Level 4: Can you get early warnings and indicators of threats?
Level 5: Can you expand capacity efficiently and business processes portably?
Y2K inventory effort helped many organizations get to Level 1. The next is to regain the ability to repeatably build and recover from disasters, which is Level 2. In other words, if someone picked up the server and all the backup tapes, would your organization be able to recreate it?
A call to action: Improve disaster recovery capabilites
One of the responsibilities of information security is to ensure the organization has the ability to recovery from security breaches.
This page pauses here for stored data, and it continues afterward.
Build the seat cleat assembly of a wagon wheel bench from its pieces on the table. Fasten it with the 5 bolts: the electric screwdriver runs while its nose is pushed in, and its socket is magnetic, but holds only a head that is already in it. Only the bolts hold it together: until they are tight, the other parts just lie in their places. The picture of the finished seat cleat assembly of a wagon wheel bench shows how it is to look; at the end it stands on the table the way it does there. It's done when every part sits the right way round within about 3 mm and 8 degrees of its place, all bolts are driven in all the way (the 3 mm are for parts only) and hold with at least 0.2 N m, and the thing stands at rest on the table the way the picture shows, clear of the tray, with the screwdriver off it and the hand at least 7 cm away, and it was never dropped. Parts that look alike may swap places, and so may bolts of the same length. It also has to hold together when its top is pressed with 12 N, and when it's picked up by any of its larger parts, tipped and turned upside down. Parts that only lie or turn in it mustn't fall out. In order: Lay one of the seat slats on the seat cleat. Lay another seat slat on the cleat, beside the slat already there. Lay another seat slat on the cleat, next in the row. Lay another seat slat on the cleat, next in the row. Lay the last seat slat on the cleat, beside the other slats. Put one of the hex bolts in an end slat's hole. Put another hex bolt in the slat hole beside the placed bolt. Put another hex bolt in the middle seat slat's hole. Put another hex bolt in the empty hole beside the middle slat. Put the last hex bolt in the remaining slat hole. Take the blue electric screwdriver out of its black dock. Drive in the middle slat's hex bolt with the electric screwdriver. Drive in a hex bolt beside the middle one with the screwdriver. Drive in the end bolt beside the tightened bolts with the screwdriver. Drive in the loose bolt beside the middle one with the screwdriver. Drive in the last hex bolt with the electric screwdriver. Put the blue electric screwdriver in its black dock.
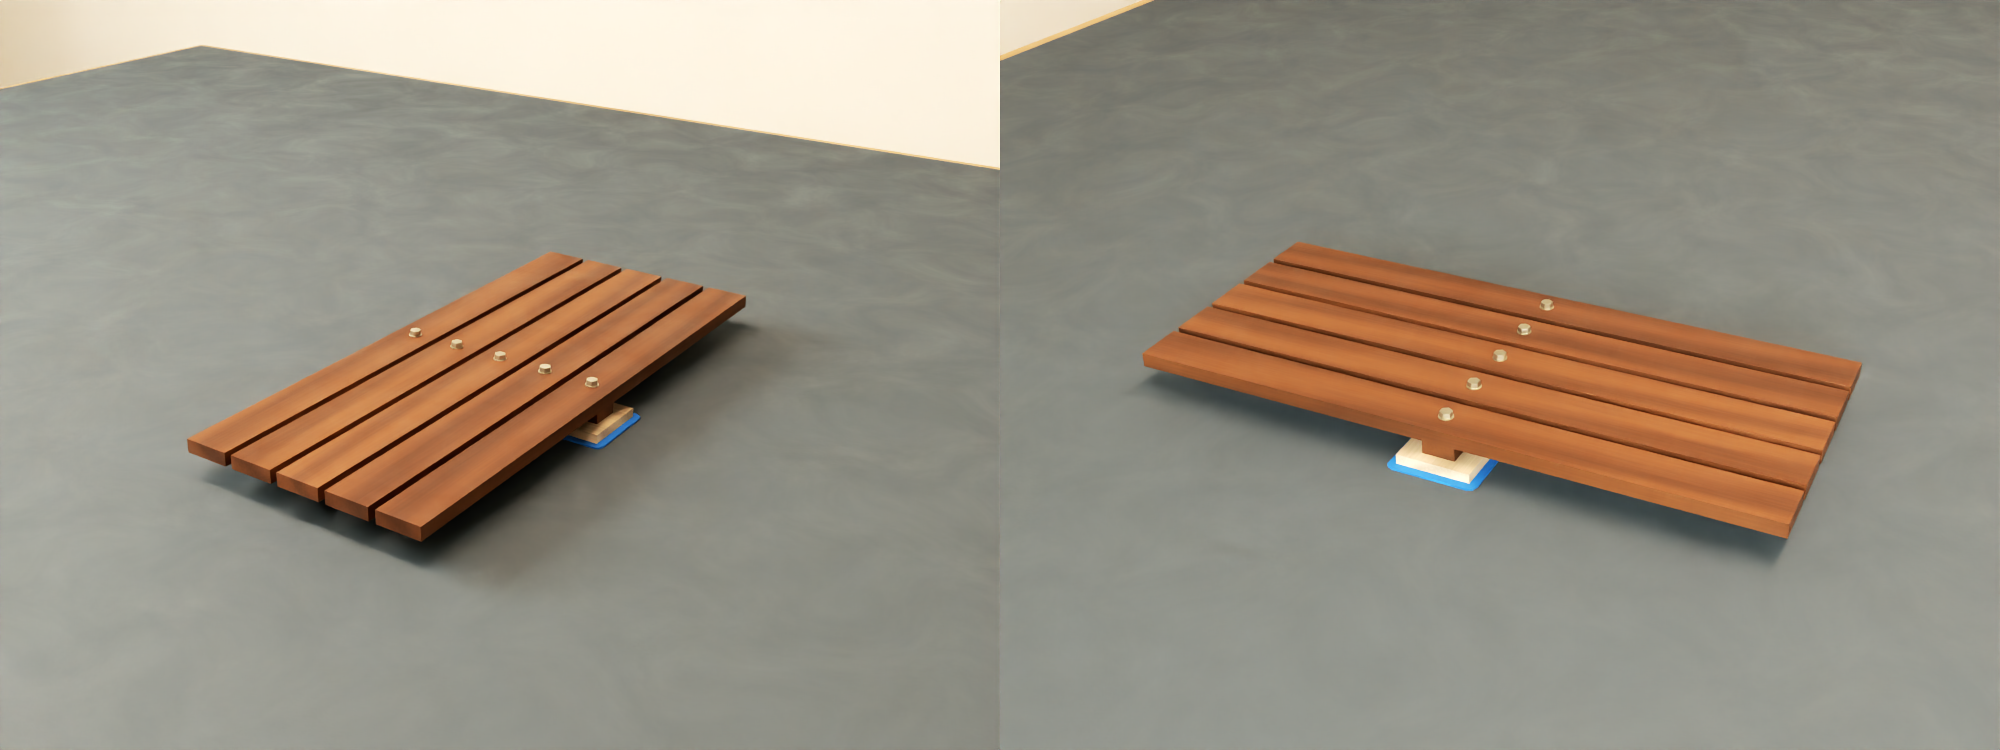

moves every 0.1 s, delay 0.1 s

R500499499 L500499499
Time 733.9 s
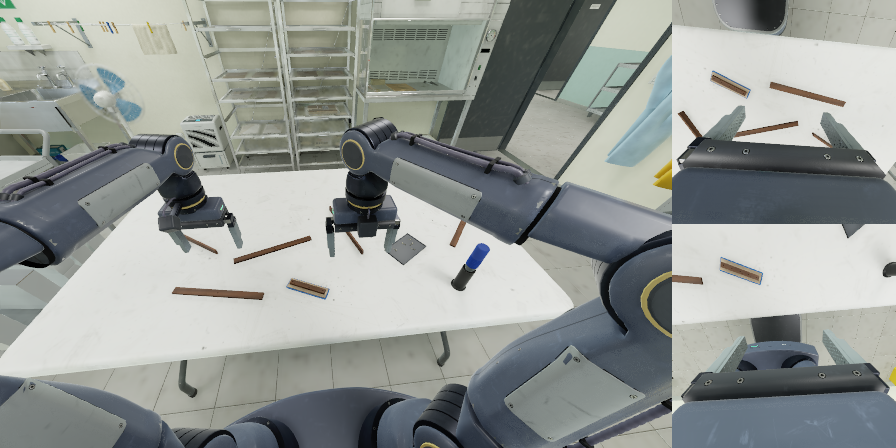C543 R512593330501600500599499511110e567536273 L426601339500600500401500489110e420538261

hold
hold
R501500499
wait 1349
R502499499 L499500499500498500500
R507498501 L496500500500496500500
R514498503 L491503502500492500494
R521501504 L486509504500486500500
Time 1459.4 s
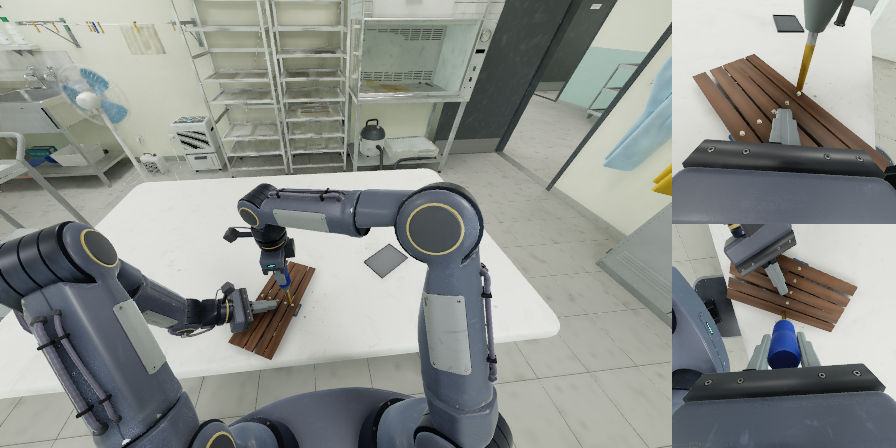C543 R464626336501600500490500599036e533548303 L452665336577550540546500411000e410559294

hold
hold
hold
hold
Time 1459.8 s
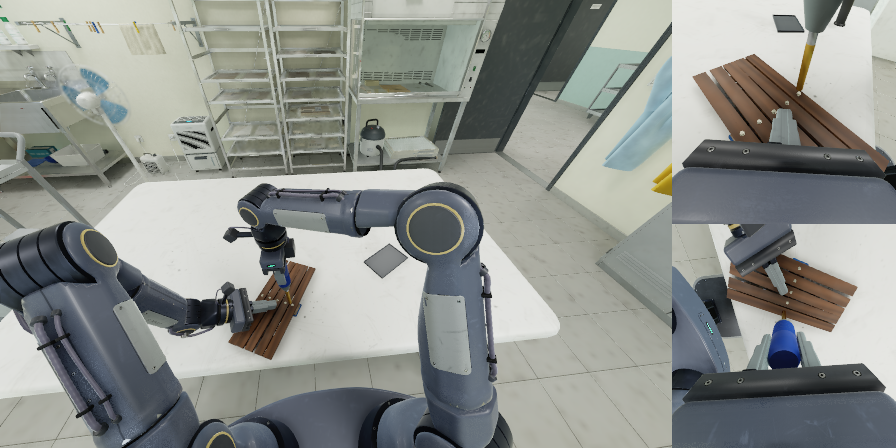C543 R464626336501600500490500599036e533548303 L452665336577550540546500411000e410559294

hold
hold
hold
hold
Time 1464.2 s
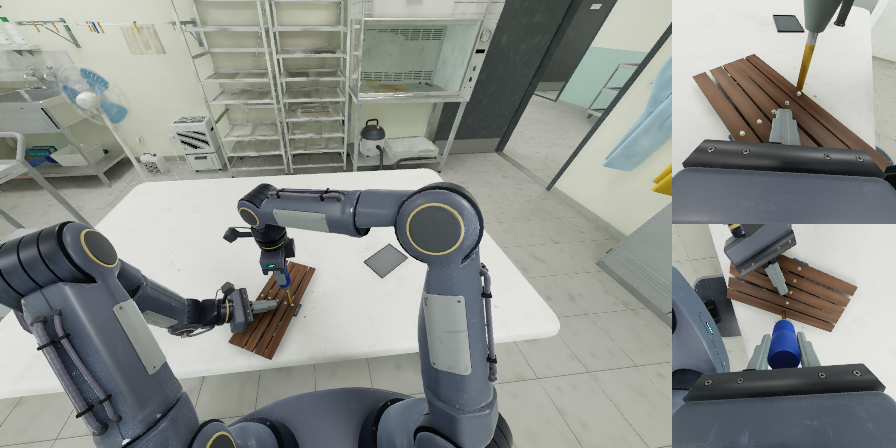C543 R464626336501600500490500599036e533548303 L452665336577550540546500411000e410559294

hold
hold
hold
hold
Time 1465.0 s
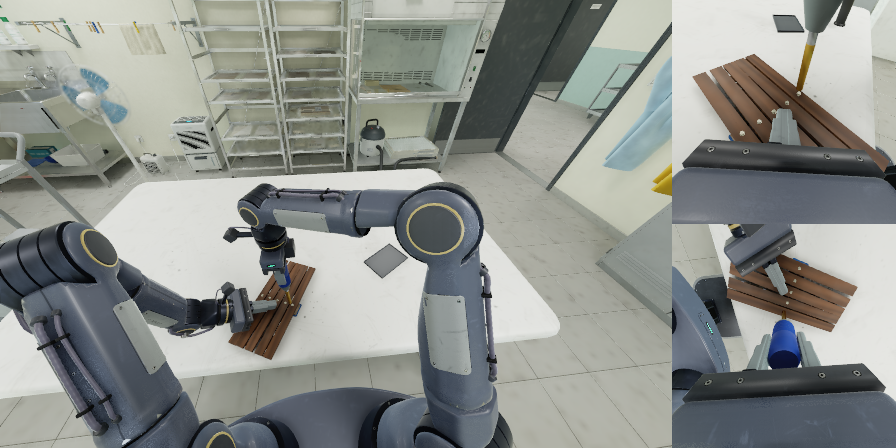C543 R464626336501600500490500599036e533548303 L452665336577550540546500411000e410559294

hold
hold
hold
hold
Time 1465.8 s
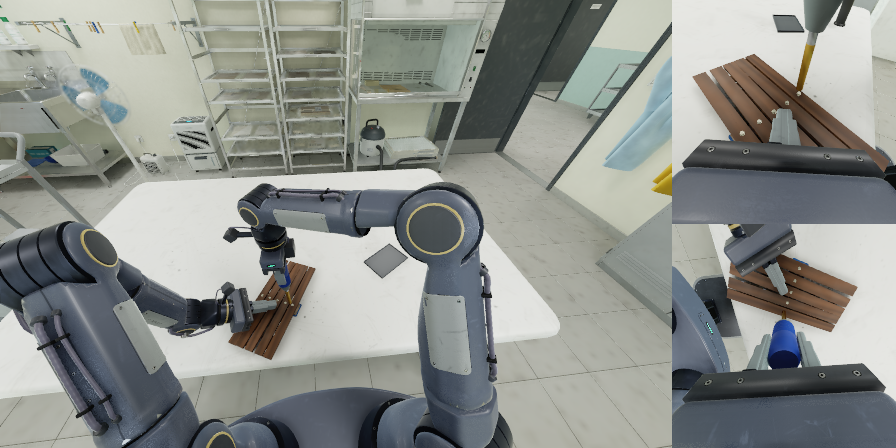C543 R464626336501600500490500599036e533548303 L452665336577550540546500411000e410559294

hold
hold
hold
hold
In many ways, this parallels the responsibilities of business continuity and disaster recovery. Furthermore, those functions have security implications, and are hindered by the same forces that impede security remediation: the loss of infrastructure control, such as inaccurate inventories and the loss of repeatable builds.
I believe many stories will emerge of disaster recovery plans that failed after the WTC attacks. Usually when failover site cannot effectively take over the production site functions, the fault lay with improper testing, or more commonly, imperfect change controls and the resulting configuration drift. In other words, changes are silently made in the production data centers, and the changes never migrate to the failover data center.
This motivates the following call to action:
Find out if your organization has a disaster recovery or business continuity plan. If so, who owns it? In many organizations, these functions reside in two places: one residing in the IT organization, and one under the COO.
Find them, and tell them how you can help. Why will they want to talk to you? Because you can help, and provide resources! Paint for them how you share similar needs for adequately tested and defined disaster recovery capabilities. Explain how inadequate controls leads to configuration and integrity drift, which leads to failover sites going live, only to find that all the business functions don't actually function correctly.
Having trouble getting their attention? In many ways, you are both risk professionals trying to achieve similar missions. Not only can you help provide resources, but as a group, you can also lobby the CIO far more effectively - instead of being steamrollered, approaching them with two other organizational peers can help swing the argument your way.
Share data and resources, and create an ongoing plan. Once you create a relationship, start identifying deficiencies or things that can be improved. Fix them, but don't stop there. Meet regularly, and continue to improve disaster recovery capabilities, but also increase the organization's defensive posture, too.
As I write this, there are many heroic efforts happening in IT and information security that may never be fully appreciated. But, one thing is clear. The need for disaster recovery and business continuity will not be dismissed lightly, and they hold a key piece of the puzzle for infrastructure security. If we partner with them to solve some of their problems, as we did with Y2K, we will be one step closer to regaining infrastructure control. And that is a truly worthy goal, even if only recognized after a disaster that has truly incalculable costs.